In a recent study published in Nature, researchers formed the coronavirus disease 2019 (COVID-19) host genetics initiative to compile a genome-wide association meta-analysis of 60 studies from 25 countries. The study encompassed ~125,584 COVID-19 cases and data from over 2.5 million control populations.
Expanding genomic research to include participants from across the globe could enable testing to determine whether the effect of COVID-19-related genetic variants is markedly different across ancestry groups. Increasing sample size and diversity are key to understanding the human genetic architecture of COVID-19.
About the study
The study meta-analysis covered three phenotypes of COVID-19:
(1) critically ill individuals who died or required respiratory support during hospitalization
(2) individuals hospitalized due to symptoms associated with the infection; and
(3) all reported COVID-19 cases, regardless of symptoms
The first study cohort comprised 9376 total cases, of which new cases and controls were 3197 and 1,776,645, respectively. The second and third cohorts had 25,027 and 125,584 total and 11,386 and 76,022 new cases, respectively. The control groups had 2,836,272 and 2,575,347 individuals in the second and third cohorts.
The team developed a Bayesian model for categorizing genetic loci based on the association patterns of three COVID-19 phenotypes examined in the study. They also performed a phenome-wide association study to understand the potential biological mechanisms governing the 23 genome-wide significant loci. Additionally, the researchers examined candidate causal genes of several of these loci. Furthermore, they applied Mendelian randomization (MR) to infer potential causal relationships between COVID-19-related phenotypes and their genetically correlated traits.
The study pointed to 23 significant genome-wide loci, of which 20 loci remained substantial even after correction for multiple testing in accounting for the number of phenotypes tested. While all these gene loci showed the expected upsurge in statistical significance, only one locus (rs72711165) did not replicate the effects between the previous and current analysis.

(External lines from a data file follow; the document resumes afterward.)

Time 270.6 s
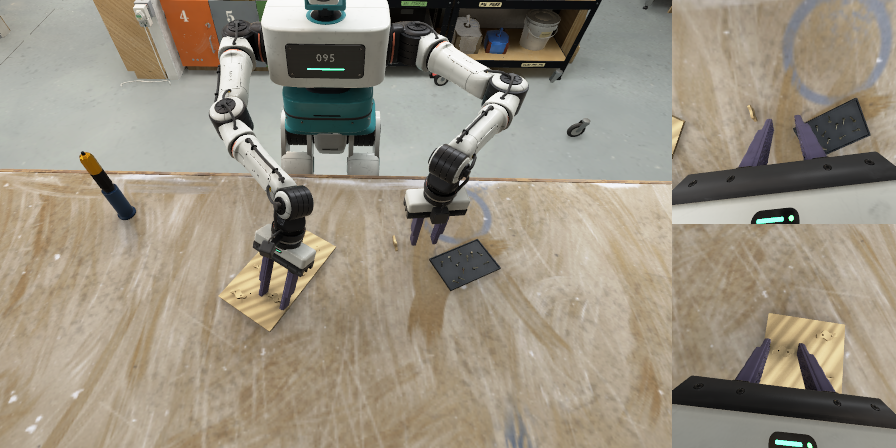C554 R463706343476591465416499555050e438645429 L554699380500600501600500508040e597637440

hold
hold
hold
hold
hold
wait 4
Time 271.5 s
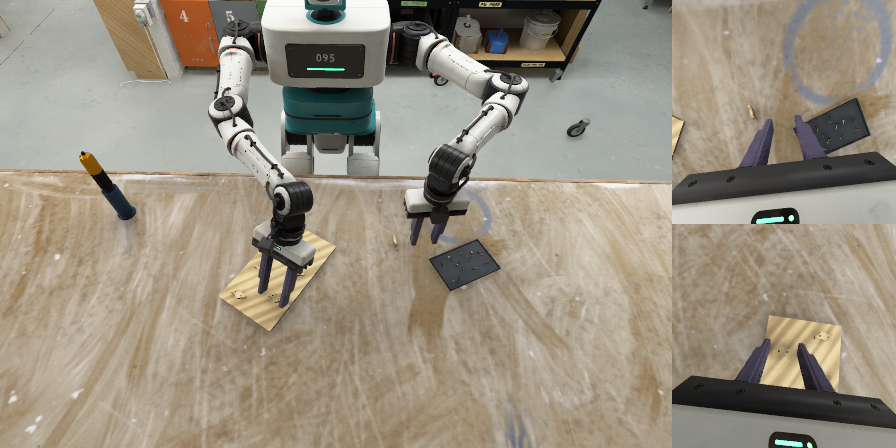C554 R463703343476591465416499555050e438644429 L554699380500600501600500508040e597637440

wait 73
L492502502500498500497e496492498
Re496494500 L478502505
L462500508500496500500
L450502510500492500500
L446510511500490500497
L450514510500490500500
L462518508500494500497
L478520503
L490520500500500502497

While 16 loci increased >99% posterior probability of COVID-19 hospitalization risk, seven loci influenced the susceptibility to severe acute respiratory syndrome coronavirus 2 (SARS-CoV-2) infection. Intriguingly, six out of 23 loci had a significant heterogeneous effect across studies, with a P value for heterogeneity of <2.2 × 10−3. However, only Forkhead Box P4 (FOXP4 loci showed a significantly different heterogeneous effect across continental ancestry groups. Yet, even at the FOXP4 locus, all the ancestry groups showed a positive-effect size estimate. Indeed, the factors such as the variable COVID-19 severity definition due to varying thresholds for testing and hospitalization, rather than differences across ancestries, justify the observed between-study heterogeneity in the effect sizes across studies.
Multivariable MR analysis revealed that body mass index mediated a causal association of liability to type 2 diabetes on COVID-19 phenotypes.

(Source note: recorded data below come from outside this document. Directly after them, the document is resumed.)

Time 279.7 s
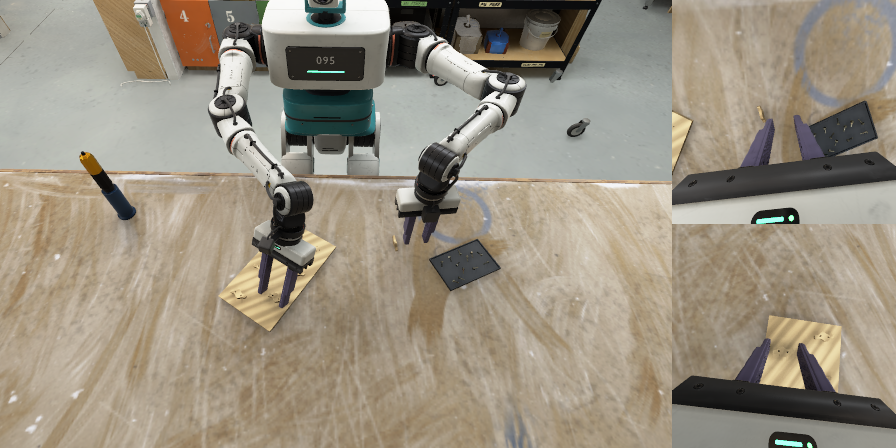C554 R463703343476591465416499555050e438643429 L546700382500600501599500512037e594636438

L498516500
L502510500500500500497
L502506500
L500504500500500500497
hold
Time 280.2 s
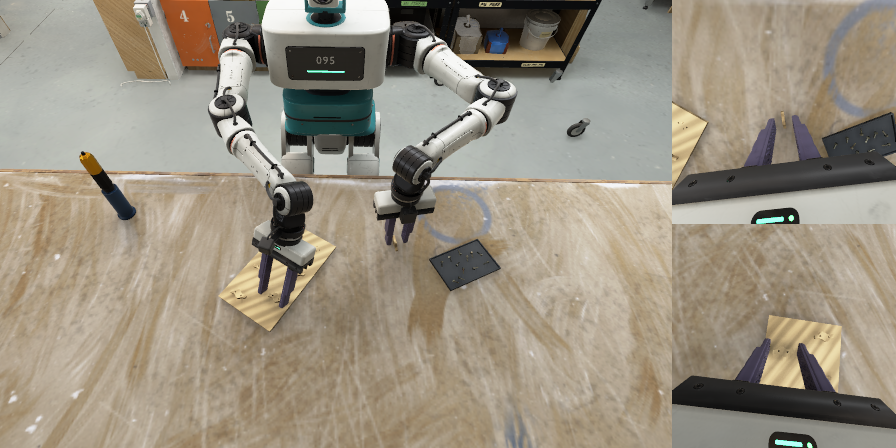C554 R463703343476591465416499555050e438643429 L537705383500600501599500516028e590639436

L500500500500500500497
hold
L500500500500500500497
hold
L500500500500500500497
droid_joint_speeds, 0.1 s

By doubling the case size, the study added 11 new genome-wide significant loci, including surfactant protein D (SFTPD), mucin 5B (MUC5B), and angiotensin-converting enzyme 2 (ACE2), which revealed compelling insights regarding SARS-CoV-2 infection and COVID-19 severity.
The SFTPD binds to the S1 subunit of SARS-CoV-2 spike protein and inhibits binding to the ACE2 receptor, thus protecting the lungs against SARS-CoV-2 infection. The study findings pointed out that its missense variant rs721917:A>G (p.Met31Thr) increases the odds of hospitalization (OR=1.06) and chronic obstructive pulmonary disease (OR = 1.08). Conversely, MUC5B promoter variant rs35705950:G>T was protective against hospitalization (OR = 0.83). It also prevents deaths in patients with idiopathic pulmonary fibrosis (IPF).
The authors found that ACE2 variant rs190509934:T>C was associated with diminished susceptibility to COVID-19 (OR = 0.69). This variant is ten times more common in south Asian populations than in European populations, demonstrating the significance of diversity in variant discovery.